An exemplary embodiment relates to a table management system. The table management system includes a host display device for displaying table placements within a room. The host display device includes more than one staff identifier device coupled to staff personnel and more than one table sensor including a communication device. The table management system also includes a server running a table management system algorithm and an aggregator device in communication with the server and in communication with the more than one table sensor. The aggregator device receives presence information and staff information from the more than one table sensor and communicating that information to the server. The server runs a software algorithm for managing table assignments and communicates table assignment information to the host display device.

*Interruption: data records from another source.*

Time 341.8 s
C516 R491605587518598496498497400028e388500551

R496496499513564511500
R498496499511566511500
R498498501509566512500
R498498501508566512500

Another exemplary embodiment relates to a restaurant table management system. The restaurant table management system includes a host display device for displaying table placements within the restaurant and a wait station display device for displaying table placements within the restaurant. The restaurant table management system further includes more than one staff identifier device coupled to staff personnel and more than one table sensor including a communication device. The restaurant table management system further includes a server running a restaurant table management system algorithm. Further still, the restaurant table management system includes an aggregator device in communication with the server and in wireless communication with the more than one table sensor. The aggregator receiving presence information and staff information from the more than one table sensor and communicating that information to the server. The server runs a software algorithm for managing table assignments and communicates table assignment information to the host display device.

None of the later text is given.